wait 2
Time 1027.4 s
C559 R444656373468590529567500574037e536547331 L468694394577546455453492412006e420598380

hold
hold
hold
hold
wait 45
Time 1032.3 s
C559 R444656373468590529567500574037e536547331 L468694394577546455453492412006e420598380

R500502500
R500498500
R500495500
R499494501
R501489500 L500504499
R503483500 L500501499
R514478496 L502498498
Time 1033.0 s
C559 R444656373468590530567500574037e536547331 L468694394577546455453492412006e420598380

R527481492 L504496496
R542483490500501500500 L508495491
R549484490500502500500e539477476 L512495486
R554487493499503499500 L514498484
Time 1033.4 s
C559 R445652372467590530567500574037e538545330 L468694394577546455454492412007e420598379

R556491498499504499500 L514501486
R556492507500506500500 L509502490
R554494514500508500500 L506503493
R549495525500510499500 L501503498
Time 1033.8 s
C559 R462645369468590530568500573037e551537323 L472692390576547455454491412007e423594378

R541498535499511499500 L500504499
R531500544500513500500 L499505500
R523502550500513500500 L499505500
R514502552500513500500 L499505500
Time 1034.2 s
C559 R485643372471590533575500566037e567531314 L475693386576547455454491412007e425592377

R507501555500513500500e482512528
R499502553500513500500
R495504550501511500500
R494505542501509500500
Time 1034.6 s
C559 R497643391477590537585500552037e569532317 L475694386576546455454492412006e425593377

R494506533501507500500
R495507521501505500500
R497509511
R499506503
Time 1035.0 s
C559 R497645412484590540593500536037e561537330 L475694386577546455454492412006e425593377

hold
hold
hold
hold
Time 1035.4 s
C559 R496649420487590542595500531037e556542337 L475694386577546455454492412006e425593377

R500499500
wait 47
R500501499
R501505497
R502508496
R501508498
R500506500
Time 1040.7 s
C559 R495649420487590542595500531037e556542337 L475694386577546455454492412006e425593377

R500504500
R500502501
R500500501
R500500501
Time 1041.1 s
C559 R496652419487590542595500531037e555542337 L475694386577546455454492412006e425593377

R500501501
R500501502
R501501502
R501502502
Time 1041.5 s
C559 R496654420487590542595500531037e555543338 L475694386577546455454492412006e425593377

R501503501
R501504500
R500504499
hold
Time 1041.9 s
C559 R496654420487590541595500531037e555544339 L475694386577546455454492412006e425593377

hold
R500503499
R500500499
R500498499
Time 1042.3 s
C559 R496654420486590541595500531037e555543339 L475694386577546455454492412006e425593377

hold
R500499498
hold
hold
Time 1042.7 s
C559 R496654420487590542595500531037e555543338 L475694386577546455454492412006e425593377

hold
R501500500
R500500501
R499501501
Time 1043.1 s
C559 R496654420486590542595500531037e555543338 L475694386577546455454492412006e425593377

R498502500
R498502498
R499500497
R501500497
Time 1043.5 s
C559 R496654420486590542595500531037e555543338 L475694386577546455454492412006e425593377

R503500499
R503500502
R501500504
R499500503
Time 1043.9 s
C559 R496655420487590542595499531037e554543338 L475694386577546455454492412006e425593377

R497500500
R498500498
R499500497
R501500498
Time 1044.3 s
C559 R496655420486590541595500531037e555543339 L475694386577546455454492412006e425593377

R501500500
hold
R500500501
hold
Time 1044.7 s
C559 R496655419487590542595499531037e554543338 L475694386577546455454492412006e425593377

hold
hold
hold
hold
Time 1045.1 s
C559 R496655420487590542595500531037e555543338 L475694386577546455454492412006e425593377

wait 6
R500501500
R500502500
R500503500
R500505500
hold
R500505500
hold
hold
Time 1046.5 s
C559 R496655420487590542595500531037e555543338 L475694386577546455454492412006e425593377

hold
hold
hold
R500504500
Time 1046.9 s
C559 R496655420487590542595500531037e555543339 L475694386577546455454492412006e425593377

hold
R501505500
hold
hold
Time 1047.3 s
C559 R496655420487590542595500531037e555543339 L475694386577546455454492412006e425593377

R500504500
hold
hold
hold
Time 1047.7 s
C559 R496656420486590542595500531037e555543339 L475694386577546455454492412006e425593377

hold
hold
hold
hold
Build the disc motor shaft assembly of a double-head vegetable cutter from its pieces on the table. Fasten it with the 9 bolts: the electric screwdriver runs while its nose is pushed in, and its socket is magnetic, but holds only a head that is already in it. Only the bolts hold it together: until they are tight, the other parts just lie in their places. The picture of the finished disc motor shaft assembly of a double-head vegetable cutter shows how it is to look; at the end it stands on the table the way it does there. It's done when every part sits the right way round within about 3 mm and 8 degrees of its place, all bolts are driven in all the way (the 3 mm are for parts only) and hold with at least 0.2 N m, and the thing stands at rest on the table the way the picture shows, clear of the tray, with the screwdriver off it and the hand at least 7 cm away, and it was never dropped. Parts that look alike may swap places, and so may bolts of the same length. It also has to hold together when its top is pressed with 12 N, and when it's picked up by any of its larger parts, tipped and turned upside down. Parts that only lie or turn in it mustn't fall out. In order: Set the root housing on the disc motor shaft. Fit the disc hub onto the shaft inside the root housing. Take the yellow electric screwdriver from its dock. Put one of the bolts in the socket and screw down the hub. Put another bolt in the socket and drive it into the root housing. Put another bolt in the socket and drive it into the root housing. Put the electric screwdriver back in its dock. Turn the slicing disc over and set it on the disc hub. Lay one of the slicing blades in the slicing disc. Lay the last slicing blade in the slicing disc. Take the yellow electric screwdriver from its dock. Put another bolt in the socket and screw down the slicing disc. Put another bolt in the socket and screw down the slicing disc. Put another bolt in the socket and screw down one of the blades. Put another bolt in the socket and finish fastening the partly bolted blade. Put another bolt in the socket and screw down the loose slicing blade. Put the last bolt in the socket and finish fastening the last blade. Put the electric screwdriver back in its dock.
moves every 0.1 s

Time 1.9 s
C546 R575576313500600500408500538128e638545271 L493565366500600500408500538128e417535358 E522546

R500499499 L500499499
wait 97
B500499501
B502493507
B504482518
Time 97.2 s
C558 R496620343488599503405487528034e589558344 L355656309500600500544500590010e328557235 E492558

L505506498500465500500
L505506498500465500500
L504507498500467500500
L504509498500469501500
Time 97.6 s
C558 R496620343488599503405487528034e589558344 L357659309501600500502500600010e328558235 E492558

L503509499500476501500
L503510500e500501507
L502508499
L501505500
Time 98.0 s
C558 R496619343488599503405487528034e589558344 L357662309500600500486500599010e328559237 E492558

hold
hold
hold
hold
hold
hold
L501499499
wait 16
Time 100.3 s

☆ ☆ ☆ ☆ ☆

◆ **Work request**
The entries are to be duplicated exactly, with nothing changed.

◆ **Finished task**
wait 2
Time 1027.4 s
C559 R444656373468590529567500574037e536547331 L468694394577546455453492412006e420598380

hold
hold
hold
hold
wait 45
Time 1032.3 s
C559 R444656373468590529567500574037e536547331 L468694394577546455453492412006e420598380

R500502500
R500498500
R500495500
R499494501
R501489500 L500504499
R503483500 L500501499
R514478496 L502498498
Time 1033.0 s
C559 R444656373468590530567500574037e536547331 L468694394577546455453492412006e420598380

R527481492 L504496496
R542483490500501500500 L508495491
R549484490500502500500e539477476 L512495486
R554487493499503499500 L514498484
Time 1033.4 s
C559 R445652372467590530567500574037e538545330 L468694394577546455454492412007e420598379

R556491498499504499500 L514501486
R556492507500506500500 L509502490
R554494514500508500500 L506503493
R549495525500510499500 L501503498
Time 1033.8 s
C559 R462645369468590530568500573037e551537323 L472692390576547455454491412007e423594378

R541498535499511499500 L500504499
R531500544500513500500 L499505500
R523502550500513500500 L499505500
R514502552500513500500 L499505500
Time 1034.2 s
C559 R485643372471590533575500566037e567531314 L475693386576547455454491412007e425592377

R507501555500513500500e482512528
R499502553500513500500
R495504550501511500500
R494505542501509500500
Time 1034.6 s
C559 R497643391477590537585500552037e569532317 L475694386576546455454492412006e425593377

R494506533501507500500
R495507521501505500500
R497509511
R499506503
Time 1035.0 s
C559 R497645412484590540593500536037e561537330 L475694386577546455454492412006e425593377

hold
hold
hold
hold
Time 1035.4 s
C559 R496649420487590542595500531037e556542337 L475694386577546455454492412006e425593377

R500499500
wait 47
R500501499
R501505497
R502508496
R501508498
R500506500
Time 1040.7 s
C559 R495649420487590542595500531037e556542337 L475694386577546455454492412006e425593377

R500504500
R500502501
R500500501
R500500501
Time 1041.1 s
C559 R496652419487590542595500531037e555542337 L475694386577546455454492412006e425593377

R500501501
R500501502
R501501502
R501502502
Time 1041.5 s
C559 R496654420487590542595500531037e555543338 L475694386577546455454492412006e425593377

R501503501
R501504500
R500504499
hold
Time 1041.9 s
C559 R496654420487590541595500531037e555544339 L475694386577546455454492412006e425593377

hold
R500503499
R500500499
R500498499
Time 1042.3 s
C559 R496654420486590541595500531037e555543339 L475694386577546455454492412006e425593377

hold
R500499498
hold
hold
Time 1042.7 s
C559 R496654420487590542595500531037e555543338 L475694386577546455454492412006e425593377

hold
R501500500
R500500501
R499501501
Time 1043.1 s
C559 R496654420486590542595500531037e555543338 L475694386577546455454492412006e425593377

R498502500
R498502498
R499500497
R501500497
Time 1043.5 s
C559 R496654420486590542595500531037e555543338 L475694386577546455454492412006e425593377

R503500499
R503500502
R501500504
R499500503
Time 1043.9 s
C559 R496655420487590542595499531037e554543338 L475694386577546455454492412006e425593377

R497500500
R498500498
R499500497
R501500498
Time 1044.3 s
C559 R496655420486590541595500531037e555543339 L475694386577546455454492412006e425593377

R501500500
hold
R500500501
hold
Time 1044.7 s
C559 R496655419487590542595499531037e554543338 L475694386577546455454492412006e425593377

hold
hold
hold
hold
Time 1045.1 s
C559 R496655420487590542595500531037e555543338 L475694386577546455454492412006e425593377

wait 6
R500501500
R500502500
R500503500
R500505500
hold
R500505500
hold
hold
Time 1046.5 s
C559 R496655420487590542595500531037e555543338 L475694386577546455454492412006e425593377

hold
hold
hold
R500504500
Time 1046.9 s
C559 R496655420487590542595500531037e555543339 L475694386577546455454492412006e425593377

hold
R501505500
hold
hold
Time 1047.3 s
C559 R496655420487590542595500531037e555543339 L475694386577546455454492412006e425593377

R500504500
hold
hold
hold
Time 1047.7 s
C559 R496656420486590542595500531037e555543339 L475694386577546455454492412006e425593377

hold
hold
hold
hold
Build the disc motor shaft assembly of a double-head vegetable cutter from its pieces on the table. Fasten it with the 9 bolts: the electric screwdriver runs while its nose is pushed in, and its socket is magnetic, but holds only a head that is already in it. Only the bolts hold it together: until they are tight, the other parts just lie in their places. The picture of the finished disc motor shaft assembly of a double-head vegetable cutter shows how it is to look; at the end it stands on the table the way it does there. It's done when every part sits the right way round within about 3 mm and 8 degrees of its place, all bolts are driven in all the way (the 3 mm are for parts only) and hold with at least 0.2 N m, and the thing stands at rest on the table the way the picture shows, clear of the tray, with the screwdriver off it and the hand at least 7 cm away, and it was never dropped. Parts that look alike may swap places, and so may bolts of the same length. It also has to hold together when its top is pressed with 12 N, and when it's picked up by any of its larger parts, tipped and turned upside down. Parts that only lie or turn in it mustn't fall out. In order: Set the root housing on the disc motor shaft. Fit the disc hub onto the shaft inside the root housing. Take the yellow electric screwdriver from its dock. Put one of the bolts in the socket and screw down the hub. Put another bolt in the socket and drive it into the root housing. Put another bolt in the socket and drive it into the root housing. Put the electric screwdriver back in its dock. Turn the slicing disc over and set it on the disc hub. Lay one of the slicing blades in the slicing disc. Lay the last slicing blade in the slicing disc. Take the yellow electric screwdriver from its dock. Put another bolt in the socket and screw down the slicing disc. Put another bolt in the socket and screw down the slicing disc. Put another bolt in the socket and screw down one of the blades. Put another bolt in the socket and finish fastening the partly bolted blade. Put another bolt in the socket and screw down the loose slicing blade. Put the last bolt in the socket and finish fastening the last blade. Put the electric screwdriver back in its dock.
moves every 0.1 s

Time 1.9 s
C546 R575576313500600500408500538128e638545271 L493565366500600500408500538128e417535358 E522546

R500499499 L500499499
wait 97
B500499501
B502493507
B504482518
Time 97.2 s
C558 R496620343488599503405487528034e589558344 L355656309500600500544500590010e328557235 E492558

L505506498500465500500
L505506498500465500500
L504507498500467500500
L504509498500469501500
Time 97.6 s
C558 R496620343488599503405487528034e589558344 L357659309501600500502500600010e328558235 E492558

L503509499500476501500
L503510500e500501507
L502508499
L501505500
Time 98.0 s
C558 R496619343488599503405487528034e589558344 L357662309500600500486500599010e328559237 E492558

hold
hold
hold
hold
hold
hold
L501499499
wait 16
Time 100.3 s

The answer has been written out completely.